6. The method of claim 1, wherein said sound segments are captured from the signals for playing said sounds.

7. The method of claim 1, wherein said frame is formed by a static image and at least one dynamic image on said static image.

8. The method of claim 7, wherein said dynamic image is from a charged coupled device (CCD).

9. The method of claim 7, wherein said dynamic image is resulted from the operation actions of a user.

10. The method of claim 1, wherein the contents that said frames display are displayed from a group consisting of the following: the teaching materials homepage, the teacher's operating environment, the teacher's operation actions, and the images.

11. A system for producing and transmitting multimedia, comprising:

a plurality of multi-media apparatuses, said multi-media apparatus are the sources to generate images and sounds;

receiving means for receiving said images and said sounds and generating signals for displaying said images and playing said sounds;

integrating means for the following functions:

capturing said images for forming a plurality of successive image segments, wherein each of said image segments contains a plurality of frames; coupling each of said frames with a duration information, wherein said duration information identifies a playing duration of said frame that said duration information coupled with;

capturing said sounds for forming a plurality of successive sound segments with a capturing frequency, wherein said capturing frequency and the size of said sound segments identify the playing duration of all sound segments;

evaluating a sound frequency according said capturing frequency; and

integrating said plurality of successive image segments, said plurality of successive sound segments and said sound frequency into a multi-media file; and

transmitting means for transmitting said multi-media file.

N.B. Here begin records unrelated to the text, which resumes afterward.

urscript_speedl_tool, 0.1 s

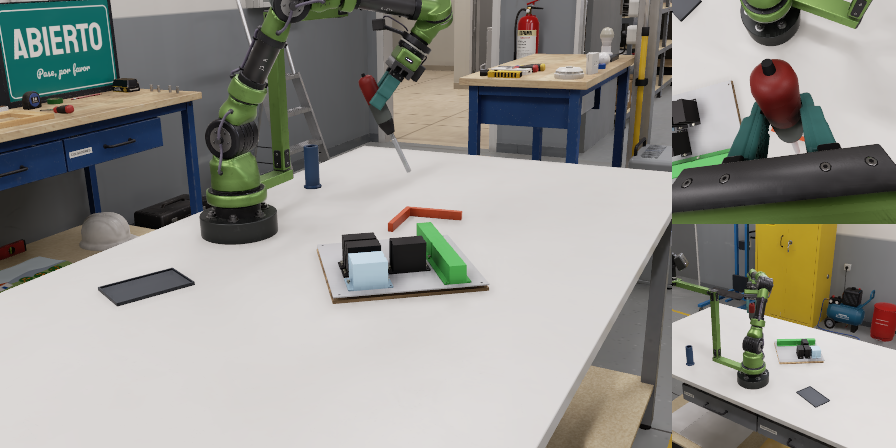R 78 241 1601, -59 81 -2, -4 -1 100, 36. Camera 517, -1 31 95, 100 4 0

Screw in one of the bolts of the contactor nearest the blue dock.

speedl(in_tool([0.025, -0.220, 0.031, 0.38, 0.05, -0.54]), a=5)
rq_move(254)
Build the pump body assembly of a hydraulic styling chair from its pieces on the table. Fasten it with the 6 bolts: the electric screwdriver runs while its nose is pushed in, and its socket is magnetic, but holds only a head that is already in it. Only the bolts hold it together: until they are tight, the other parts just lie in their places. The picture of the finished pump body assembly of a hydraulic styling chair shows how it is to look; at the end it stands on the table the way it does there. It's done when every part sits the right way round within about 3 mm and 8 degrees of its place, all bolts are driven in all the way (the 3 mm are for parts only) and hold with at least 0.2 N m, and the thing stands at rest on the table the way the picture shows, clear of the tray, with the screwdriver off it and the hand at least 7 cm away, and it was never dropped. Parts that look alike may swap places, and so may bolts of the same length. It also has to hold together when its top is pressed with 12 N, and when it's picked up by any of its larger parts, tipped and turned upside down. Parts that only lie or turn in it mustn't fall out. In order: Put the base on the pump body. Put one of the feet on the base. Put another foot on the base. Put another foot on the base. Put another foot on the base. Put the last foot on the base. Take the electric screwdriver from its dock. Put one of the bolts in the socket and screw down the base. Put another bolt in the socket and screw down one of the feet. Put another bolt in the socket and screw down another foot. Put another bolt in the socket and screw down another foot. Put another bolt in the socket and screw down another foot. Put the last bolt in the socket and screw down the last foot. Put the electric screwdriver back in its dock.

12. The system of claim 11, wherein the sum of said playing durations been coupled with said frames in said image segment equals the time for capturing said image segment.

13. The system of claim 12, wherein said playing duration coupled with said frame in said image segment is (the time for capturing said image segment)/(the number of said frames in said image segment).

14. The system of claim 11, wherein said sound frequency is (capturing frequency)×(the time for capturing all of said image segment)/(the playing time of all of said sound segments).

15. The system of claim 11, wherein said image segments are captured from the signals for displaying said images.

16. The system of claim 11, wherein said sound segments are captured from the signals for playing said sounds.

17. The system of claim 11, wherein said frame is formed by a static image and at least one dynamic image on said static image.

18. The system of claim 17, wherein said dynamic image is from a charged coupled device (CCD).

19. The system of claim 17, wherein said dynamic image is resulted from the operation actions of a user.

20. The system of claim 1 1, wherein the contents that said frames display are displayed from a group consisting of the following: the teaching materials homepage, the teacher's operating environment, the teacher's operation actions, and the images.

21. The system of claim 1 1, further comprising storing means for storing said multi-media file.